SanDisk V-Mate memory-card video recorder
Keep your favourite TV shows on a memory card
24th January 2007 16:54 GMT
SanDisk V-Mate
SanDisk's V-Mate: a v-good and v-cheap way to get video content onto your handheld
- Suggested Price:
- £60 (inc. VAT)
- More info:
- SanDisk V-Mate Video Memory Card Recorder
Review Video content on mobile phones today is rich and diverse, but the cost is also rich and diverse - with an emphasis on rich. Are there any affordable alternatives to watching a variety of video on mobiles and other portable devices? SanDisk seems to think so...
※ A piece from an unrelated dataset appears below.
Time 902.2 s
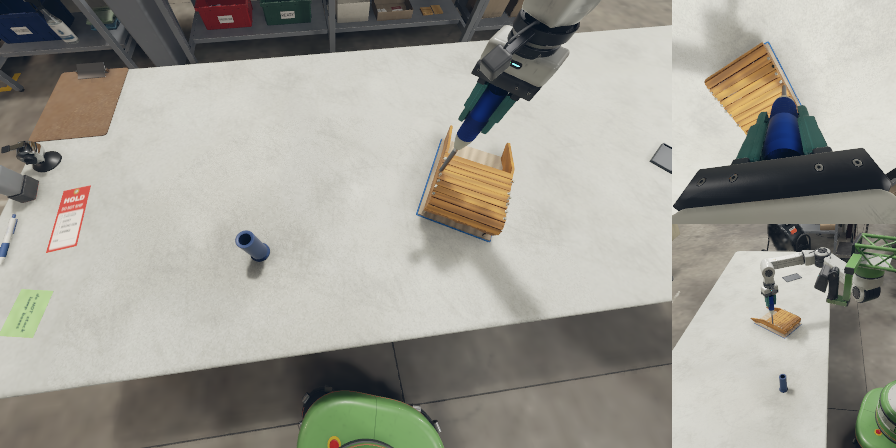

SanDisk announced the V-Mate at Berlin's IFA 2006: a dinky device that can record video to various types of memory card for playback on mobile devices. Handy that, since SanDisk manufactures a wide array of memory cards. That's its angle, as simple as that.

The unit has the appearance of a plain card reader, which it can be, if you want, connecting to a PC via a USB cable. The V-Mate can handle any SD, MMC and Memory Stick PRO cards – only CompactFlash is off the guest list. This isn't a huge loss, but there's still a range of handhelds that will be left incompatible.
The V-Mate takes a composite-video input, converts picture and sound to digital, and writes the resulting video file straight to the memory card without any PC intervention. It sounds straightforward and is pretty much just that. Two cables plugged into the rear, one for the input signal - VCR, DVD, Freeview, Sky or Telewest/NTL box - the other for TV output so you can view the recording or just for set-up and scheduling.
Here’s where we hit a minor problem. Not many video sources have a composite-video output. What’s needed here - and is sadly missing from the box - is a composite-video to SCART adaptor. Realistically this is the only way to get a signal to the unit as no Sky, Telewest or Freeview unit we could find has composite-video output.
After this hurdle is overcome, setting up recording is elementary. The V-Mate boots and requires time and date to be entered via remote control. This is used to name video files, which are just the time and date. No other alternatives are possible. A minor quirk is that every time the power is lost, date and time has to be re-entered, which can be tiresome. For this review we kept the unit on standby when not in use – as it functions as a pass-through for the video signal.